We wrote and actively maintain metacoder (Foster, Sharpton, and Grünwald 2017) so it is heavily relied upon in this primer.

More R resources useful for microbiome data analysis can be found here:

https://microsud.github.io/Tools-Microbiome-Analysis/

You can enter the following script in the R console to install these packages:

# Install phyloseq from Bioconductor
if (!requireNamespace("BiocManager", quietly = TRUE))
    install.packages("BiocManager")
BiocManager::install("phyloseq")

# Install the rest of the packages from CRAN
install.packages(c("vegan", "metacoder", "ggplot2", "dplyr", "readr", "stringr", "agricolae", "ape"),
                 repos = "http://cran.rstudio.com",
                 dependencies = TRUE)

If the installation does not work, try installing the packages one at a time (e.g., install.packages("vegan")) and look for error messages. Usually the problem is that there is a non-R dependency that needs to be installed and how you install it will depend on your operating system. Copying the error messages into Google will usually help you figure it out. If a package has installed correctly, you should be able to load it with library (e.g., library(phyloseq)).

Testing if software is installed

You can test if the software is installed correctly by opening RStudio and running the following code. Look at the appendices if you need help using R or RStudio.

library(metacoder)
x = parse_tax_data(hmp_otus, class_cols = "lineage", class_sep = ";",
                   class_key = c(tax_rank = "info", tax_name = "taxon_name"),
                   class_regex = "^(.+)__(.+)$")
heat_tree(x, node_label = taxon_names, node_size = n_obs, node_color = n_obs)

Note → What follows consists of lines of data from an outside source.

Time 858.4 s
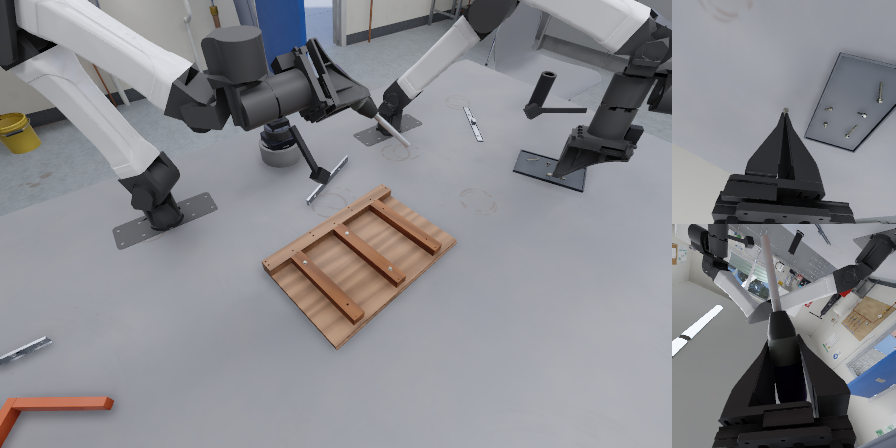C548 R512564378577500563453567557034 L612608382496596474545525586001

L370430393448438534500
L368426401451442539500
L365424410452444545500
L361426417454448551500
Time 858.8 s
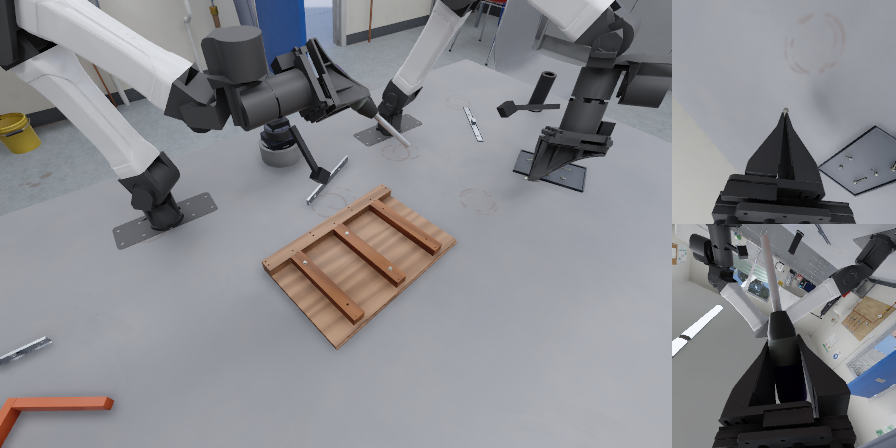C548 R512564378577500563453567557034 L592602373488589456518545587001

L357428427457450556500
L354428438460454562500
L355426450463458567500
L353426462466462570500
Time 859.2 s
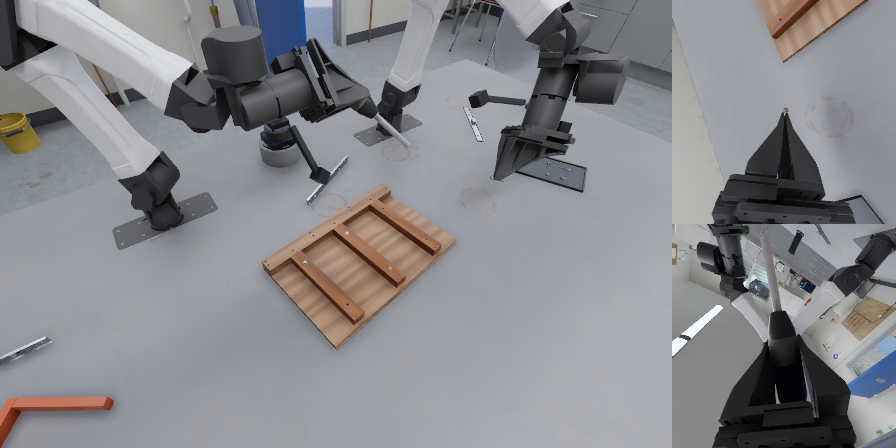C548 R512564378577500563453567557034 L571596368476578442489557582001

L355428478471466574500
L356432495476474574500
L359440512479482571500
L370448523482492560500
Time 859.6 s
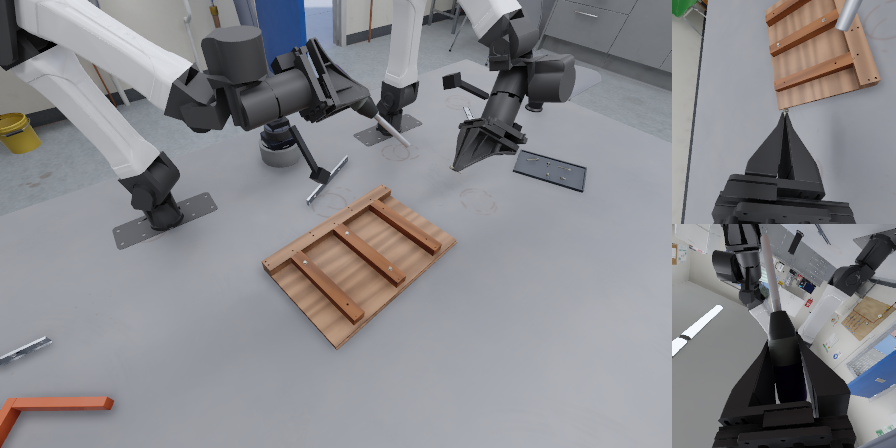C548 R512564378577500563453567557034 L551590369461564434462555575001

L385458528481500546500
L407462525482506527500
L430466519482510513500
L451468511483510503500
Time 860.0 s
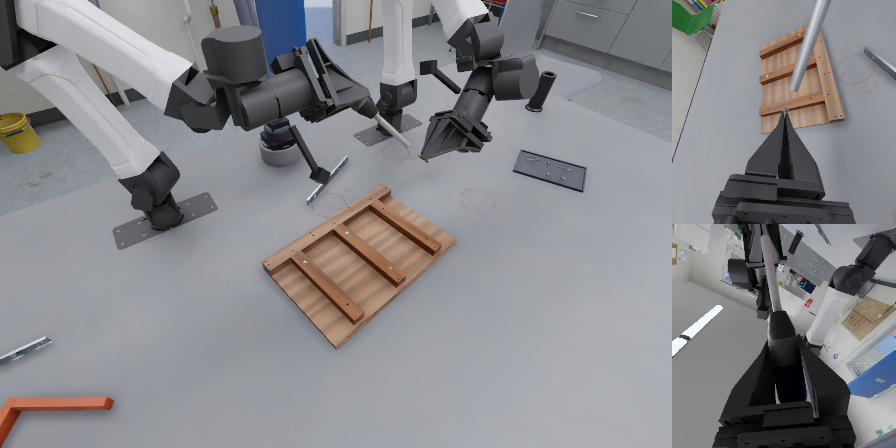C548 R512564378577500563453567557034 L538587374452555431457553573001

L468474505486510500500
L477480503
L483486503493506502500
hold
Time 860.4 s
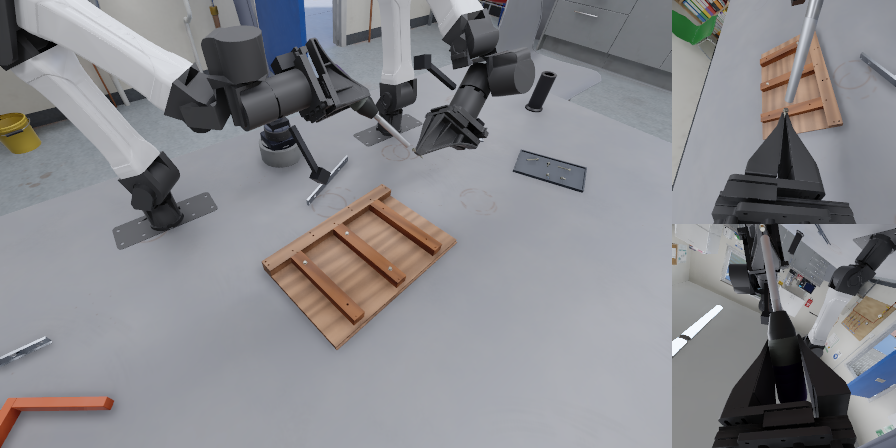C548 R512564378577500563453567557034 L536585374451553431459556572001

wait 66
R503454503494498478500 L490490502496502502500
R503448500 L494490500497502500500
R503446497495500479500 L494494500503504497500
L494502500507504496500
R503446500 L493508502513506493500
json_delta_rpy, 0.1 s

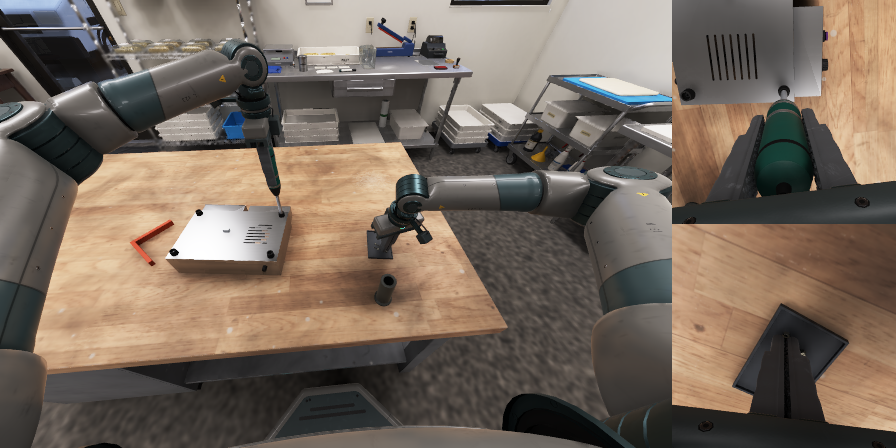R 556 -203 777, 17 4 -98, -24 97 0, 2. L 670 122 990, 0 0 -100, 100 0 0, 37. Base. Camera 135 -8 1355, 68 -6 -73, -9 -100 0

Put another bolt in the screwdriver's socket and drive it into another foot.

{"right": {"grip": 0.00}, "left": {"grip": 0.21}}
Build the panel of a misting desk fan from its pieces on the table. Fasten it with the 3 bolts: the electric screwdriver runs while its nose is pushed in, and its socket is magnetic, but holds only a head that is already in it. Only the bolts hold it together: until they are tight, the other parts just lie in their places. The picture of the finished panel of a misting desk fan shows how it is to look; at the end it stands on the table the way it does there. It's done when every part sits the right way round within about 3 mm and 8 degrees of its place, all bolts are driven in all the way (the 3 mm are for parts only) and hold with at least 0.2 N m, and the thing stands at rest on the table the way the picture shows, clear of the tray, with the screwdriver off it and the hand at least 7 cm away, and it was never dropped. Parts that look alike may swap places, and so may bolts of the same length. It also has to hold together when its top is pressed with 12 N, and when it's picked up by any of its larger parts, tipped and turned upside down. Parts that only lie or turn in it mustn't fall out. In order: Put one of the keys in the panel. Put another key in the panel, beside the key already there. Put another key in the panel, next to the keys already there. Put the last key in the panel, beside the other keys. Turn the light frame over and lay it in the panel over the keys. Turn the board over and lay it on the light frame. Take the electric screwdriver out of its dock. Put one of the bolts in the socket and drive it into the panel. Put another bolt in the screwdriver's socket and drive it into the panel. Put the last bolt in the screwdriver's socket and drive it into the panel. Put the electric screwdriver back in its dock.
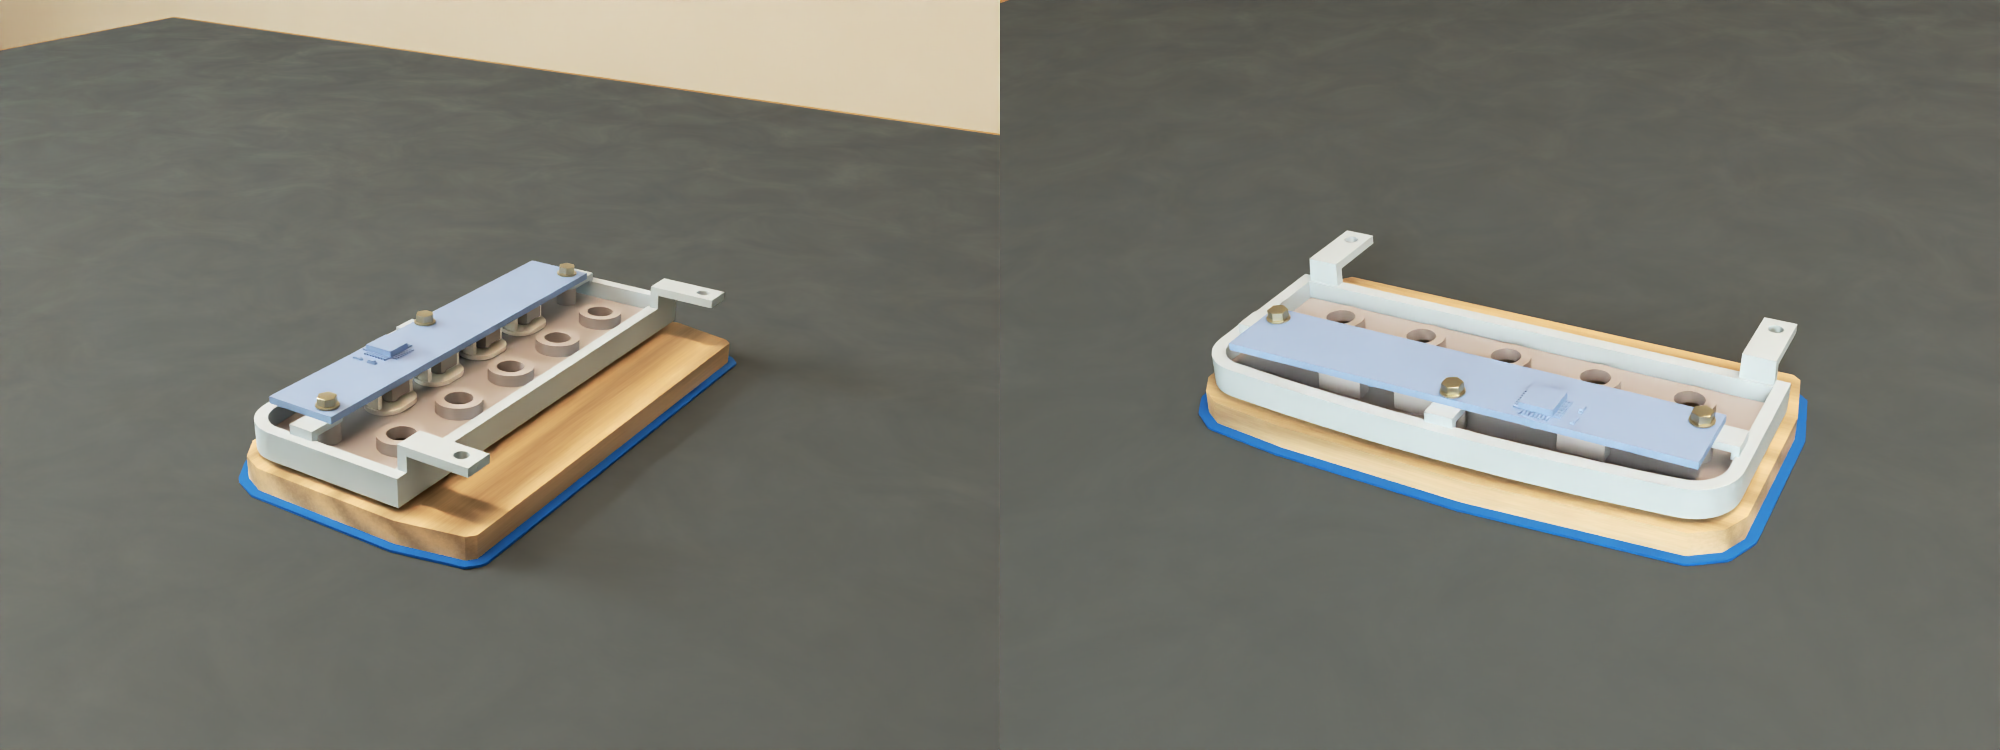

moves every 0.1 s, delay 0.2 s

If you see the above graph, then congratulations! You should now be all set for using R in this workshop. If you do not see the graph, then email us the result of the following code to help us troubleshoot the problem.

sessionInfo()

Installing software offline

If you are in a workshop with no internet conection click here for how to install software offline.

References

Dixon, Philip. 2003. “VEGAN, a Package of r Functions for Community Ecology.” Journal of Vegetation Science 14 (6): 927–30.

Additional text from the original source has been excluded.